I am very sceptical about the assertion that lectures are less effective than active learning. In particular, how does one separate learning achieved during class from learning outside class? My expectations for students is that they spend at least two hours studying for every hour in class (even more before a test/examination), even though I am well aware that many choose to rely purely on what happens in class. For students such as those who do not study, complete assigned readings, or engage with homework tasks in their own time, it would not surprise me if classroom-based active learning strategies result in better grades, given that it is the only learning that occurs. On the other hand, the handful of students who are conscientious about improving their critical thinking spend plenty of time learning actively already.
I believe this is exactly what the research is showing: Active learning improves the learning outcomes of weaker and marginalized students whereas good students continue to do well despite our best intentions as teachers.
Freeman, S., Eddy, S. L., McDonough, M., Smith, M. K., Okorafor, N., Jordt, H., and Wenderoth, M. P. (2014). Active learning increases student performance in science, engineering, and mathematics. Proceedings of the National Academy of Sciences (PNAS), 111(23), 8410-8415. http://dx.doi.org/10.1073/pnas.1319030111
None of the studies that I have read successfully separate classroom learning from self-study. The populist view seems to be that time spent in class is the only time a student learns. I trust this is not the view of most college and university educators. Otherwise, the notion of higher education has been replaced by spoon-fed remediation.

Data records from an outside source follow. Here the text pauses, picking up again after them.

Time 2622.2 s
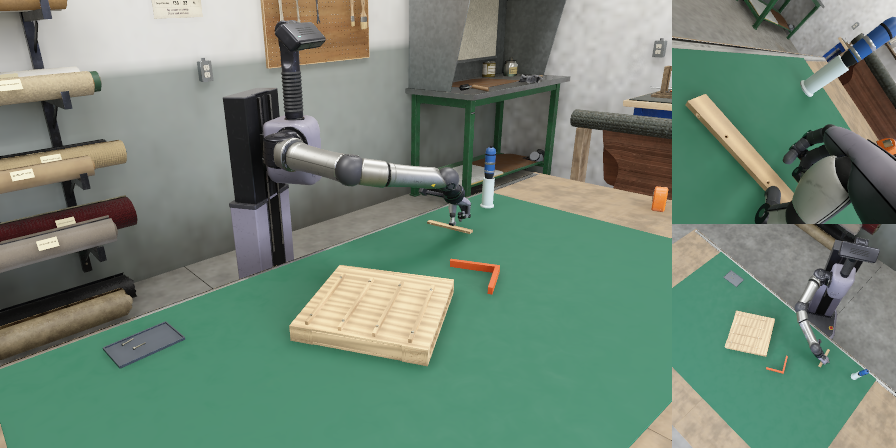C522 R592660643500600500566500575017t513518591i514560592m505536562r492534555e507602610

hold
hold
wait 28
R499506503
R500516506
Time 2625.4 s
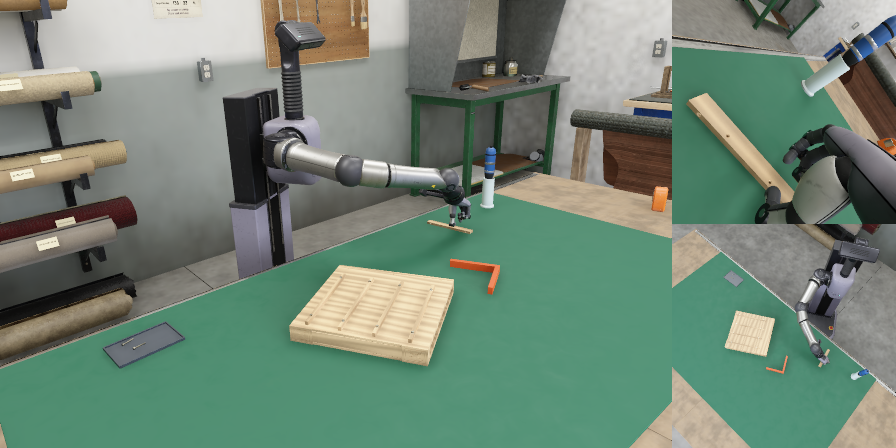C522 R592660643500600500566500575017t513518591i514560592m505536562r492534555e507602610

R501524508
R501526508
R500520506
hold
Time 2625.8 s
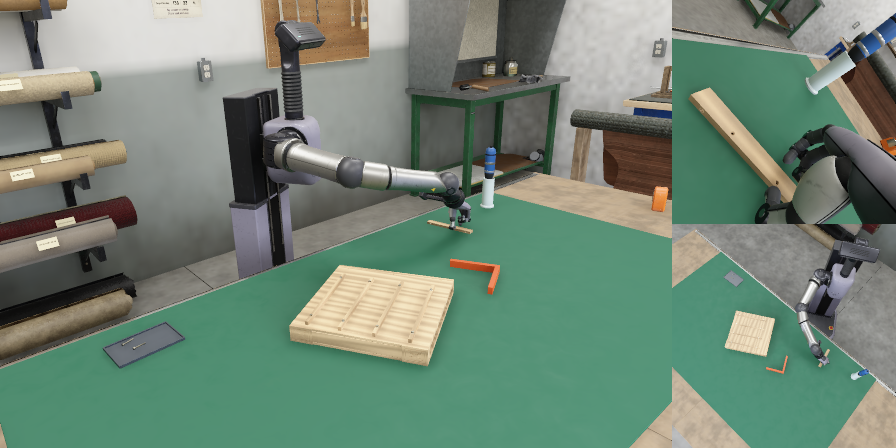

Hmmm…. that is certainly not my understanding of active learning though I have read definitions which define it narrowly in terms of only what happens in class. My understanding is that active learning involves students preparing before class outside of class in order to be able apply their learning in-class. Sometimes active learning seems to me to be old school – asking our students to prepare for class by doing their reading before hand. I think how active learning improves on past practice is that students are now held accountable for that prior preparation. But many would then say that I am thinking of active learning narrowly in terms of flipping the classroom. But again, isn't flipping the classroom what was expected back in the "old days"? Except that now, the flipped classroom holds students accountable for their out of class preparation.
Oh, I hate podiums! If there is one in the room and it is on wheels, the first thing I do is move it to a corner in the back of the room. When I "lecture" I walk around the entire room, making sure to include students in on the conversation. I'd much rather hear their thoughts and points, than just me talking at them.